A gay couple was attacked in their apartment in Tel Aviv on Monday morning, when a neighbor broke the shutter of their window and threatened to kill them, according to the Agudah - The Association for LGBTQ Equality in Israel.
The couple filed a complaint with the police and the neighbor was detained.
Oded, one of the targets of the attack, said that their neighbor began shouting at him and his partner shortly before they left for work, shouting "Go back to Germany, I don't tolerate gays, I don't like gays."
"Members of the LGBTQ+ community are not the punching bag of extremists. This is a reality we will not accept. We will not be silent and will not allow the neglect of our right to live in full security in our country."Hila Peer, The Agudah
"I feel unsafe on the most extreme level possible," said Oded. "I have lived in Tel Aviv for ten years and have never experienced an [homophobic] attack. Only in the last few months have we come across it in protests, in recordings I receive and the peak has now come when they tried to break the window of our house, our most protected space."
The attack comes on the eve of Holocaust Remembrance Day. Homosexuals were one of the groups targeted by the Nazi regime. Between 5,000 to 15,000 men were sent to concentration camps as "homosexual offenders" and tens of thousands of others were imprisoned elsewhere, according to the US Holocaust Memorial Museum.
Those sent to camps were forced to wear a pink triangle to identify them, with many survivor accounts saying that pink triangle prisoners were among the most abused groups in the camps. It is unknown how many homosexuals were murdered in the Holocaust.
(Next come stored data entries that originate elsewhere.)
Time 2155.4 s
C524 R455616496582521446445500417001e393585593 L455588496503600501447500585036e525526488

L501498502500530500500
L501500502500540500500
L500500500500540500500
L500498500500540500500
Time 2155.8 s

Hila Peer, the chairperson of the Agudah, stated: "Every day we receive reports of more and more cases of hate against the LGBTQ+ community. LGBTQ-phobia runs rampant and the Israel Police turn a blind eye, ignoring and closing cases without even summoning for questioning attackers identified on video cameras.
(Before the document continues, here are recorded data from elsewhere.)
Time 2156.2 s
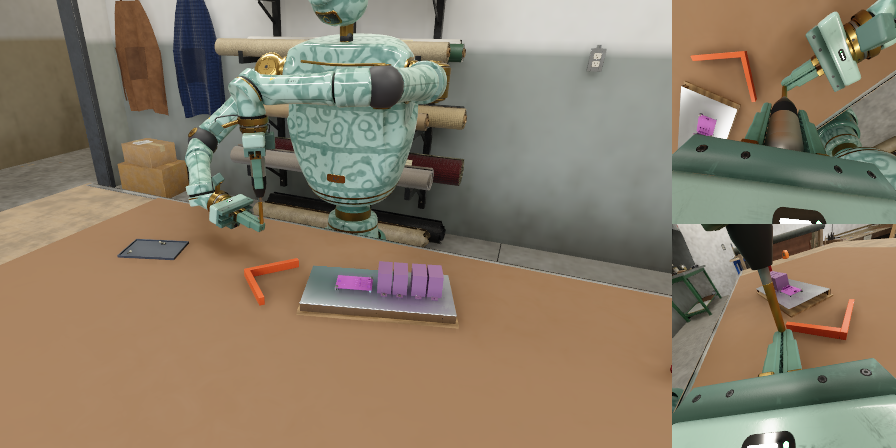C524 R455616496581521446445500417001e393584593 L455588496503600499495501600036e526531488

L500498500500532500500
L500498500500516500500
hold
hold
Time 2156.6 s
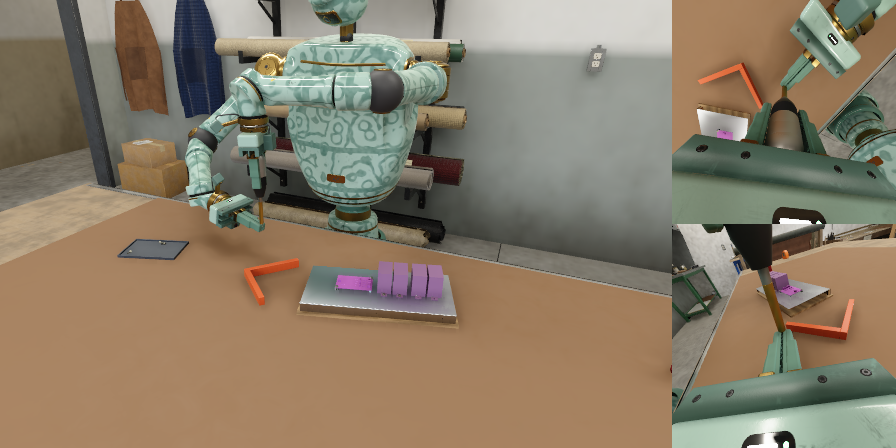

"I feel unsafe on the most extreme level possible," said Oded. "I have lived in Tel Aviv for ten years and have never experienced an [homophobic] attack."Oded, victim of homophobic attack
"Members of the LGBTQ+ community are not the punching bag of extremists. This is a reality we will not accept. We will not be silent and will not allow the neglect of our right to live in full security in our country. I call on the Israel Police to come to their senses and show a strong hand against the attacks and threats against the LGBTQ+ community."
Later on Monday, the Agudah sent an open letter to Israel Police chief Kobi Shabtai, asking him for an urgent meeting and demanding harsher penalties for LGBTQ+ hate crimes.
"Should we wait for the next murder until you will address the red flag that we have been waving for months? We demand to exhaust the legal procedures with the offenders, to be strict against attackers with LGBT-phobic motives and to hold an emergency meeting with the LGBT community's organizations in order to create a police strategy allowing the community to live without real fear for its life," the letter stated.
The attack comes shortly after police closed an investigation into the throwing of stones at an apartment where an LGBTQ+ Pride flag was hanging in Tel Aviv during a right-wing protest earlier this month, despite the suspects being photographed in multiple videos.